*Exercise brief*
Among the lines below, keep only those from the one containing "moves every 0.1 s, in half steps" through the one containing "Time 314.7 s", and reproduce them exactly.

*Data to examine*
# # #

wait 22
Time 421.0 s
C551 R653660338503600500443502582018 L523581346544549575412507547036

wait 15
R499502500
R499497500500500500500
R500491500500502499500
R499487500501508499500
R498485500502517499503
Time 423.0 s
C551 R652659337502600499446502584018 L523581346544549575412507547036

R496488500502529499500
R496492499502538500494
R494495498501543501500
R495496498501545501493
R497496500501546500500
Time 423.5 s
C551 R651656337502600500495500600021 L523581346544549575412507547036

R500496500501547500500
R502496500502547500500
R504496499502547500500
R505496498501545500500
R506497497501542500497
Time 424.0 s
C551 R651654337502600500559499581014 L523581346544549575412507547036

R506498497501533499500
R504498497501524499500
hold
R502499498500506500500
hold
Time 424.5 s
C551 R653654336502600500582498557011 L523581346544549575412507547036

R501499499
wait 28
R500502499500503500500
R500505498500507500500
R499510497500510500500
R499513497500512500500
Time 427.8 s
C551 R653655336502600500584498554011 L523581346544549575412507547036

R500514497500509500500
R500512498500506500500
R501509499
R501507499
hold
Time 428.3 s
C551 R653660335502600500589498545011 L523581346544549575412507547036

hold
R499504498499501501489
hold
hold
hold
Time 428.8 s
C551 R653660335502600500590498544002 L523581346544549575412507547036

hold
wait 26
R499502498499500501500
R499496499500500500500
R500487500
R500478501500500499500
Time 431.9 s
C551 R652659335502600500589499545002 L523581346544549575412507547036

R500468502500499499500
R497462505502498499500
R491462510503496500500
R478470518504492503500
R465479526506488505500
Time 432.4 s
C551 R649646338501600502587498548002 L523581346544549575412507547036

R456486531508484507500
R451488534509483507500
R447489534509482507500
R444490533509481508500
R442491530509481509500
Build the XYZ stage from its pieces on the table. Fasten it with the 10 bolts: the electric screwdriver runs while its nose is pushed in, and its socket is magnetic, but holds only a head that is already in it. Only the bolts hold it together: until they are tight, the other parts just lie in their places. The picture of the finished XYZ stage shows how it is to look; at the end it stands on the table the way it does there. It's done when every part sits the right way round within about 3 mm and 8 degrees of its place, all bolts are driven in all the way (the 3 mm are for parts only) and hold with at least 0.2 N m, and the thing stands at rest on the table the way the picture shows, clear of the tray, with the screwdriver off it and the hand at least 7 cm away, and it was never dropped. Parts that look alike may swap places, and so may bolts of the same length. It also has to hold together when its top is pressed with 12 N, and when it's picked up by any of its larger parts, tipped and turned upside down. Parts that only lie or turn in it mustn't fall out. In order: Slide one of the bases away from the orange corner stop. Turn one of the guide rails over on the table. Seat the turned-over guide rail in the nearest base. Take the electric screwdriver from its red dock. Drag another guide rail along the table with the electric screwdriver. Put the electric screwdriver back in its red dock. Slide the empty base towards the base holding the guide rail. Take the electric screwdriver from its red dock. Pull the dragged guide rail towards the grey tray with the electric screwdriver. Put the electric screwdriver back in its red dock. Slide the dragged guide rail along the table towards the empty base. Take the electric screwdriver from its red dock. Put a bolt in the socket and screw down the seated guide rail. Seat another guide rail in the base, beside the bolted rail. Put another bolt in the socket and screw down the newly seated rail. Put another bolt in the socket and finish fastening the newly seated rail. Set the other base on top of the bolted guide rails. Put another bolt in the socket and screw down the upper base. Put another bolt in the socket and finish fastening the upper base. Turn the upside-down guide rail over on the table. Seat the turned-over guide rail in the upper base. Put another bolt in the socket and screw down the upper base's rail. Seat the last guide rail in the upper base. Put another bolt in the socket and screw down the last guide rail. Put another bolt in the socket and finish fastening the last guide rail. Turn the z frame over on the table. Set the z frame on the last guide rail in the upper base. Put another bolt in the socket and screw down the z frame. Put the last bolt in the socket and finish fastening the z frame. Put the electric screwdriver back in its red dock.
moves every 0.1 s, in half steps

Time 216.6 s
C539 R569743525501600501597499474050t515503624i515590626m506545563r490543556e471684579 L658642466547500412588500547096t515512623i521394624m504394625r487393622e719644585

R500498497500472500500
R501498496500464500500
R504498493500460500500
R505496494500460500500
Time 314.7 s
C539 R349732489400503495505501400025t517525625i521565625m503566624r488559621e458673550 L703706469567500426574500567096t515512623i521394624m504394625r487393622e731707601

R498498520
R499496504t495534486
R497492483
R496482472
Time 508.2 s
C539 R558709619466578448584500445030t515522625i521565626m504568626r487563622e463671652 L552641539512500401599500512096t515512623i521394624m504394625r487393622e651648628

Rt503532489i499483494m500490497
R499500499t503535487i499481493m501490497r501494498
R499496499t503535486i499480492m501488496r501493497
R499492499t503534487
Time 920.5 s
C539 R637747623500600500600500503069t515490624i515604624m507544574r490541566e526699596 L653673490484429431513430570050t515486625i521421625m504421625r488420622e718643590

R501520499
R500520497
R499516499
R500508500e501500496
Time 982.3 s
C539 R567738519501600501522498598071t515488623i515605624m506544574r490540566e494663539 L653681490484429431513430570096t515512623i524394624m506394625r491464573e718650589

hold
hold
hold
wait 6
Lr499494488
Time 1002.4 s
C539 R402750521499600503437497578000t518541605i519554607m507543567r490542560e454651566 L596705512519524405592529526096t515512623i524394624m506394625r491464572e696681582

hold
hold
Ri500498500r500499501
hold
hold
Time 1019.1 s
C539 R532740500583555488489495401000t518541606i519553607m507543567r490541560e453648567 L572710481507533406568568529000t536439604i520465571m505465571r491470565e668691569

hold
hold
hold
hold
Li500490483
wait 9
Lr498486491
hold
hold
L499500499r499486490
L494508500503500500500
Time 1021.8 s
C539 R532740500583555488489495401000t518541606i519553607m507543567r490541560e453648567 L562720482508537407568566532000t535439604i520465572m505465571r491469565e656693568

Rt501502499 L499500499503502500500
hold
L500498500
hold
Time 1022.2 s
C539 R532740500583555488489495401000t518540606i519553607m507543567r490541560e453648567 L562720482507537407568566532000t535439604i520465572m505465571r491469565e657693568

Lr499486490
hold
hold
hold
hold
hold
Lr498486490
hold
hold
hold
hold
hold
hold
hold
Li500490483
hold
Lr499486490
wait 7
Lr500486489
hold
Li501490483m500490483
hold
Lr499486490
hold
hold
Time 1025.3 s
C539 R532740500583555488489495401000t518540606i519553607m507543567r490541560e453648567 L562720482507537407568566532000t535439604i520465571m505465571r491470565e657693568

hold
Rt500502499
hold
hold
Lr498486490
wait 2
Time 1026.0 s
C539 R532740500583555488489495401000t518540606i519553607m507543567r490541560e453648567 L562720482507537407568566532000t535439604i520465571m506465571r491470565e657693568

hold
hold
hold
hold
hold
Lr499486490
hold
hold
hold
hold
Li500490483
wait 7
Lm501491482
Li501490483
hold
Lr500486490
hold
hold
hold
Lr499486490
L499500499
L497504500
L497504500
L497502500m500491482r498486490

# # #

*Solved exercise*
moves every 0.1 s, in half steps

Time 216.6 s
C539 R569743525501600501597499474050t515503624i515590626m506545563r490543556e471684579 L658642466547500412588500547096t515512623i521394624m504394625r487393622e719644585

R500498497500472500500
R501498496500464500500
R504498493500460500500
R505496494500460500500
Time 314.7 s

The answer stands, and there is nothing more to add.